Poor results from custom data: lips barely moving, head are not stable 唇形基本不会变化，头部不稳定

BingliangLi commented 11 months ago

Thanks very much for sharing this great work. I trained the model on two custom videos, with DeepSpeech feature(about 27 PSNR and 0.05 LPIPSm, torso)and HuBERT cn feature(about PSNR = 24 and 0.1 LPIPS, torso). Both results are not ideal, the lips in the results are barely moving at all, the head is keep shaking. I did the training exactly as in your description, what might be the problem here?

All my training videos are about 5 mins, I set the iterations in all the three training stages as same as described in the doc.

inference with tts audio (DeepSpeech model)

https://github.com/Fictionarry/ER-NeRF/assets/49446651/62b1ed83-c3bd-41c1-b61d-c806bb8f5150

inference with the training audio using the same npy file during training(DeepSpeech model)

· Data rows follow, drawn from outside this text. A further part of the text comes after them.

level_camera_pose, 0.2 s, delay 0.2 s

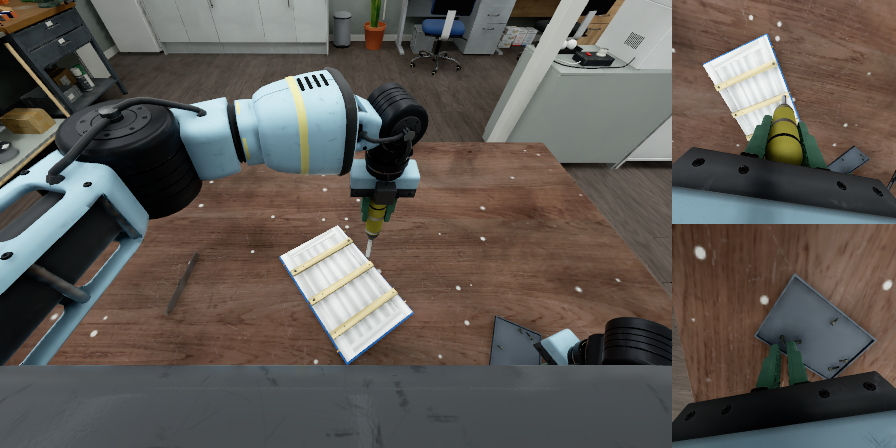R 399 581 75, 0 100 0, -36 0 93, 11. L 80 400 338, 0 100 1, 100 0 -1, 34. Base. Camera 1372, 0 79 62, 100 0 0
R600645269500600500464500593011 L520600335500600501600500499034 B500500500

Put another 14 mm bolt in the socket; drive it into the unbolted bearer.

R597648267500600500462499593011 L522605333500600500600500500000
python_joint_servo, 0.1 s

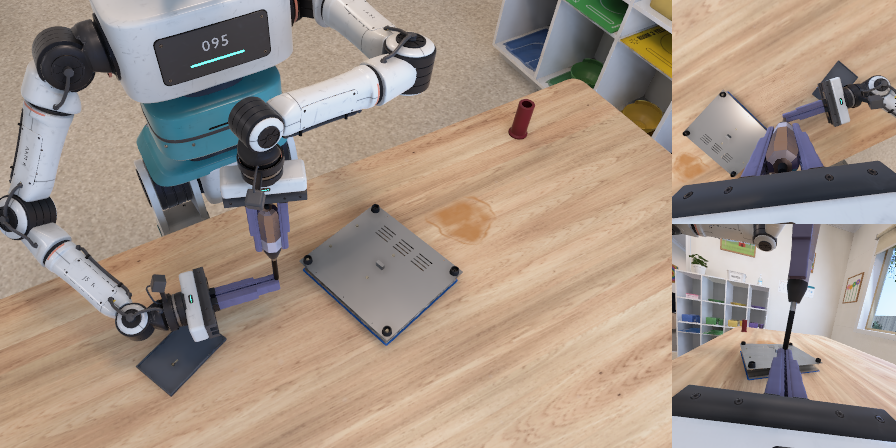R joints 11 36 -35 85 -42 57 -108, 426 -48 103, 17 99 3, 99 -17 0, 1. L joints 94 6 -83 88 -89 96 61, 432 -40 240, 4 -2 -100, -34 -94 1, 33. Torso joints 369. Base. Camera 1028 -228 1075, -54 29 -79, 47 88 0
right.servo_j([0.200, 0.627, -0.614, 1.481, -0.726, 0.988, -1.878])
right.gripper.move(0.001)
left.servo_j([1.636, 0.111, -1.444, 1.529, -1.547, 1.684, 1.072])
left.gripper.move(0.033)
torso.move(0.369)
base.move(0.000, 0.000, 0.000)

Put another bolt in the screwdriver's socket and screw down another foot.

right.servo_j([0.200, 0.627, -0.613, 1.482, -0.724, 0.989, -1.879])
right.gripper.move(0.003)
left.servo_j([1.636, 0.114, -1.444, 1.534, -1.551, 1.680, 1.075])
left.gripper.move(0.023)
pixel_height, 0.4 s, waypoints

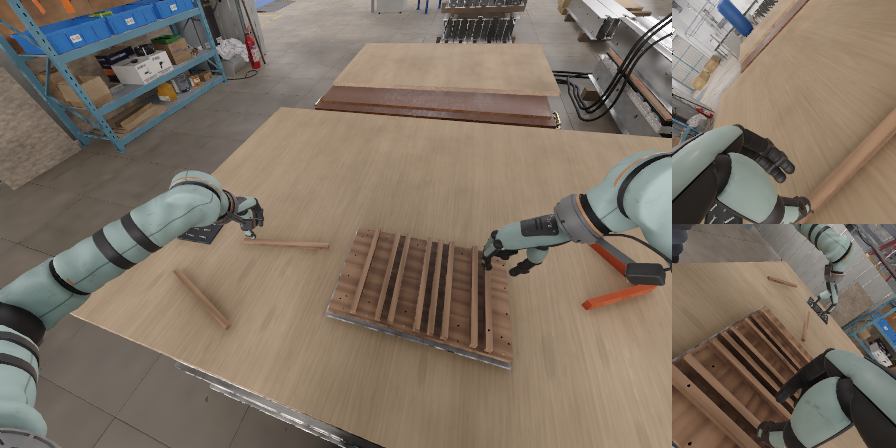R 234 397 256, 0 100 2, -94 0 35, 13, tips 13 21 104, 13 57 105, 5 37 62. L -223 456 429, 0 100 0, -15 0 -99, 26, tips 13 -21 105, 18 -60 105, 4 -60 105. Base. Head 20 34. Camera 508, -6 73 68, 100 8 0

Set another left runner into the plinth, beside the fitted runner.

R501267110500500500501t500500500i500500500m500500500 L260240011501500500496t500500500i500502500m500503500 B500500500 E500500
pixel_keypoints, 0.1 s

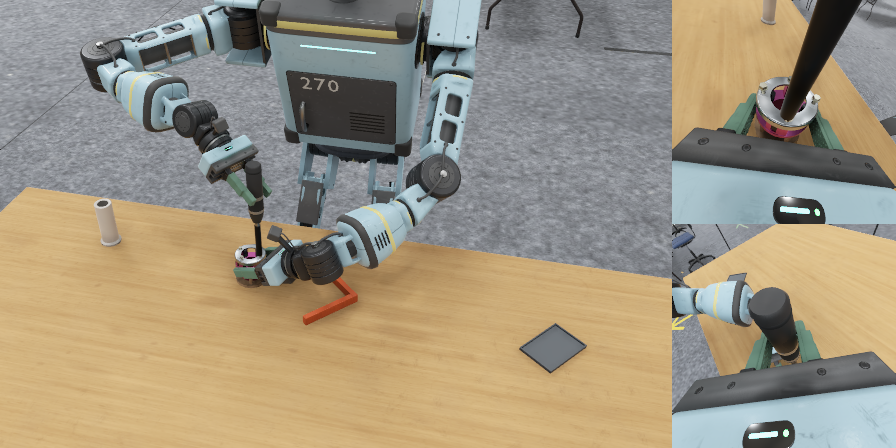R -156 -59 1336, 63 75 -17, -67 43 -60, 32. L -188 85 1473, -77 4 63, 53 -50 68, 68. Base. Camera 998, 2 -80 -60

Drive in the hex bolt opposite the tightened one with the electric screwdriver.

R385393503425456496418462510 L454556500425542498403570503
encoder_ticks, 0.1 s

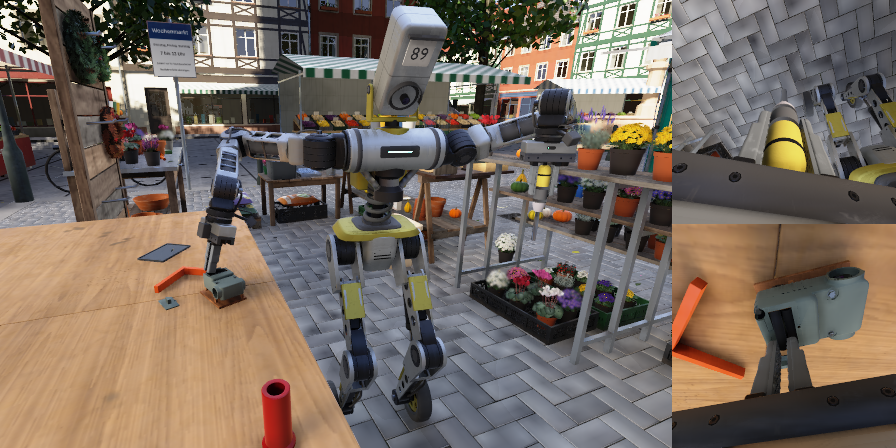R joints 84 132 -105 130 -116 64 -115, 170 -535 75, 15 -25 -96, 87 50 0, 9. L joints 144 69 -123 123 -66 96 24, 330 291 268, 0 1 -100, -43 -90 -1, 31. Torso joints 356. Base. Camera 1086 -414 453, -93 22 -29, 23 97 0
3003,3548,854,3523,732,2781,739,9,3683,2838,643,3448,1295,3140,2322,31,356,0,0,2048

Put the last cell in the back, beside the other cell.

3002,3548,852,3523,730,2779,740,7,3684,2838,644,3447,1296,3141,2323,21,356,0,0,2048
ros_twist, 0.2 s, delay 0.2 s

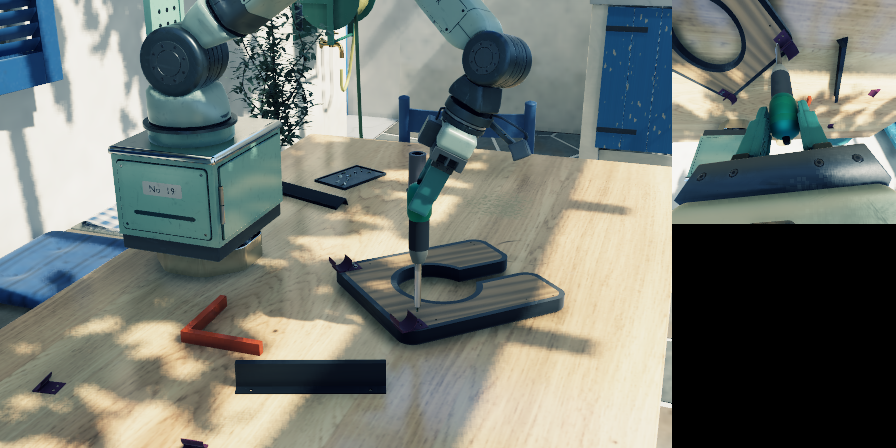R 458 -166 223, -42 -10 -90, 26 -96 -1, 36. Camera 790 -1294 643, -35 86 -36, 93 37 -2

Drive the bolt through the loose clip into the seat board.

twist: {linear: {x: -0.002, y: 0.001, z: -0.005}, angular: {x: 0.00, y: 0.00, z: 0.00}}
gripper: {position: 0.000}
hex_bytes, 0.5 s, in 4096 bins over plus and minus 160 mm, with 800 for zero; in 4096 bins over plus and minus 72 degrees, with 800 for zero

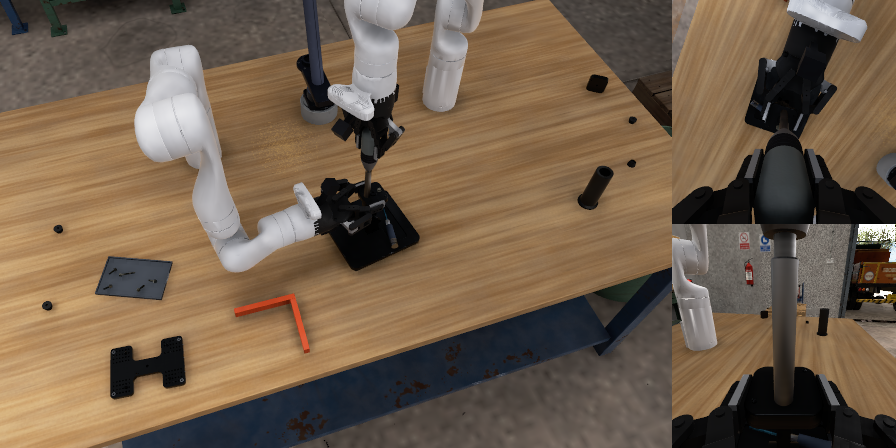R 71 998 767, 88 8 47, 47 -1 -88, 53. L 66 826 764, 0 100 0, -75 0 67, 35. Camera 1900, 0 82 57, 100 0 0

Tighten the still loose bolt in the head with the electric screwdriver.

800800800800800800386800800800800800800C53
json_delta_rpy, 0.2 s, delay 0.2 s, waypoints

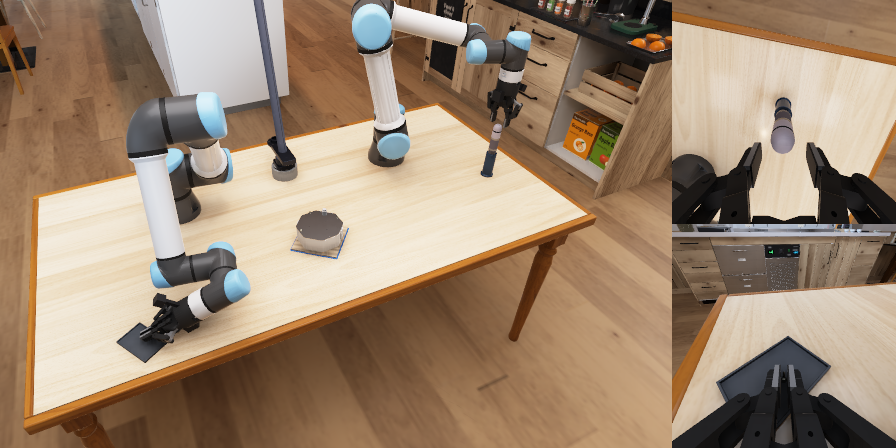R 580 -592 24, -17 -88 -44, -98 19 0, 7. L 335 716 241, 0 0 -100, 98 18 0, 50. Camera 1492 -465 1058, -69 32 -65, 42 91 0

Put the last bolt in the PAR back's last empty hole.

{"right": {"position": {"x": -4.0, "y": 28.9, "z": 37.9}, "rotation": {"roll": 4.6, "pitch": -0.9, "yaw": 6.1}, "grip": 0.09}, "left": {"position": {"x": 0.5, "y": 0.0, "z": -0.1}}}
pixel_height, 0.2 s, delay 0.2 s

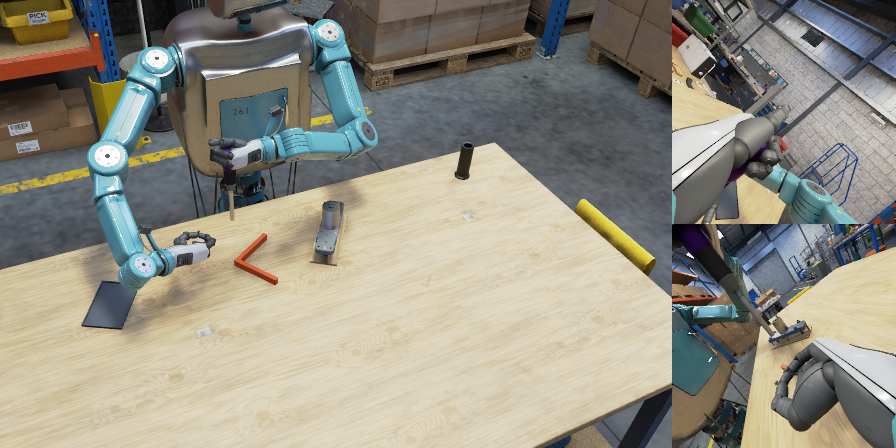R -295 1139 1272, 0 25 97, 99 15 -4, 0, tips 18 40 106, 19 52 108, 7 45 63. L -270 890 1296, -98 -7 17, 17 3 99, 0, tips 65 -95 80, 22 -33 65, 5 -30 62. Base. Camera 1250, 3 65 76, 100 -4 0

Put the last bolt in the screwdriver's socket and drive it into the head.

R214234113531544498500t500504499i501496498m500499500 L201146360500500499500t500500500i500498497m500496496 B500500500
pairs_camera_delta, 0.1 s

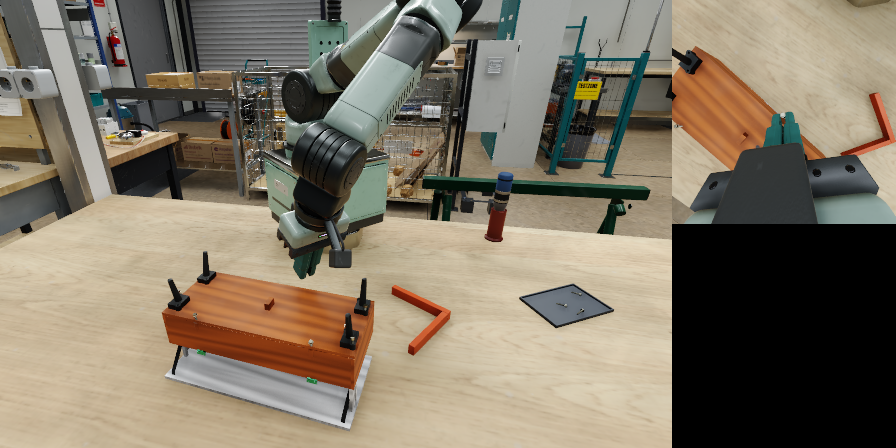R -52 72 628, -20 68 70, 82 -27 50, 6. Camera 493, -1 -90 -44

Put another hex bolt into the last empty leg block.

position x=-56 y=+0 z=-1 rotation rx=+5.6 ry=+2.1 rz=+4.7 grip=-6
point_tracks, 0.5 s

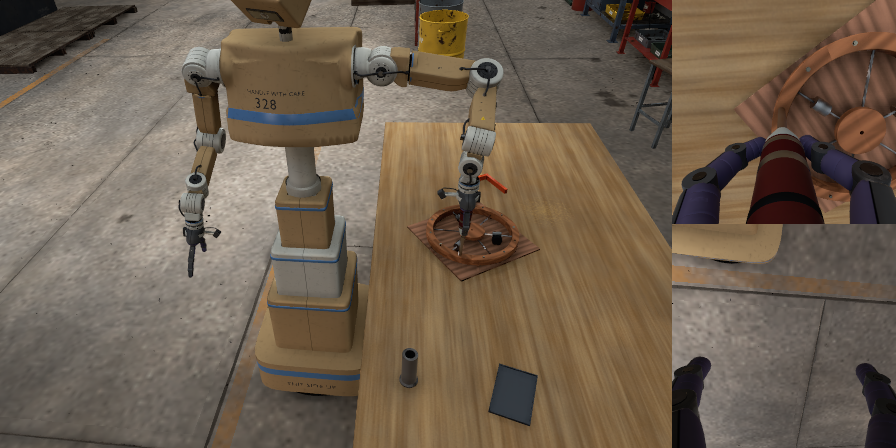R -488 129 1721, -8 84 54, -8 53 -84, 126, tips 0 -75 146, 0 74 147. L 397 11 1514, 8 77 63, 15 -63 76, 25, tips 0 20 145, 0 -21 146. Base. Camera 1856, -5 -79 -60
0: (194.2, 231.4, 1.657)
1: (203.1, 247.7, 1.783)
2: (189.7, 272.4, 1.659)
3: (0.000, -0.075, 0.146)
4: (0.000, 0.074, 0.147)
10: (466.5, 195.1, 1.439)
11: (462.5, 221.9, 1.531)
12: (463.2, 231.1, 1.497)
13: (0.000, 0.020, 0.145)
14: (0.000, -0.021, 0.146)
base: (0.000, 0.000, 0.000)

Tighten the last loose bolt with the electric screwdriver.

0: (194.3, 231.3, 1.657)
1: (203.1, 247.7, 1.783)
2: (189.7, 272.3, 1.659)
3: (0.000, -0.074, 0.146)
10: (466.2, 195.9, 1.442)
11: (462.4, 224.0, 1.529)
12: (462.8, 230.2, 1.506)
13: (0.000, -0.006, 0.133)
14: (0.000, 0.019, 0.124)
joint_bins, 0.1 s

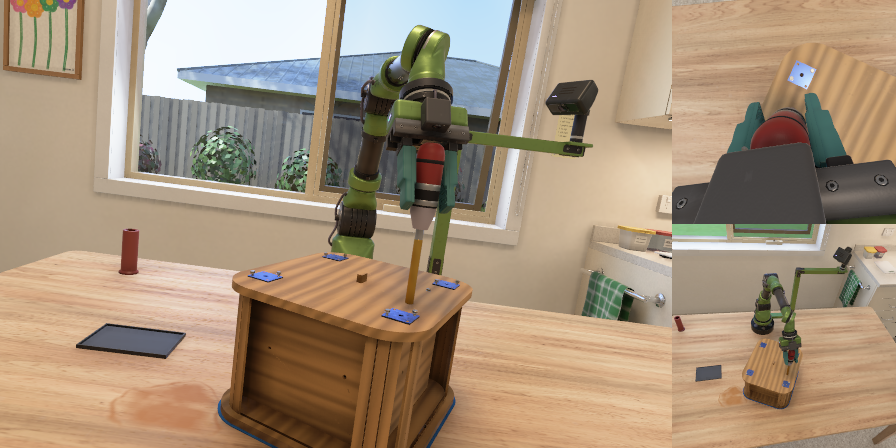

https://github.com/Fictionarry/ER-NeRF/assets/49446651/3ce49fe4-1e73-4a89-be40-80d75adc1486

inference with tts audio (HuBERT cn model)

https://github.com/Fictionarry/ER-NeRF/assets/49446651/911bc41f-972e-49a6-97e3-809db81ef2ba

the pretrained model works fine on the tts audio (DeepSpeech feature), so I believe this has something to do with the train setting? Maybe training more epoch will help?

https://github.com/Fictionarry/ER-NeRF/assets/49446651/bcf74d12-09ef-447e-a994-a4ebbdf459cc

If it isn't too bother, could you please share more pretrained models along with it's training data and the exact commands used to train the model? And what might be the reason for my results?

Fictionarry commented 11 months ago

Hi, to my knowledge, such a failure is mainly in the poor correlation between audio features and visual appearance. Obvious lip movements can be observed easily in very early epochs if the training is smooth going.

Chinese speech videos are much more difficult due to the lack of high-quality pretrained audio extractors. We do not suggest DeepSpeech and the HuBERT weight "jonatasgrosman/exp_w2v2t_zh-cn_hubert_s449" in hubert_cn.py for Chinese. Instead, we found "facebook/hubert-large-ls960-ft" in hubert.py performs better, although it is trained on English speeches rather than Chinese.

The Obama weight is trained from our given script. And the Chinese demo shown on our project page is generated with the same hyperparameters but HuBERT audio feature. So you can try the provided HuBERT or Wav2Vec and see if the lip movements can be built successfully.

BingliangLi commented 11 months ago

Thank you for the suggestions, I will train my models again with the new audio features and post my updates here when I'm done :)

Fictionarry commented 11 months ago

Thank you for the suggestions, I will train my models again with the new audio features and post my updates here when I'm done :)

I have watched your video again and found the training audio in the second one sounds a little low in volume and unclear, which is also not good for the audio feature extraction. You may have to enhance it if the result is still undesirable.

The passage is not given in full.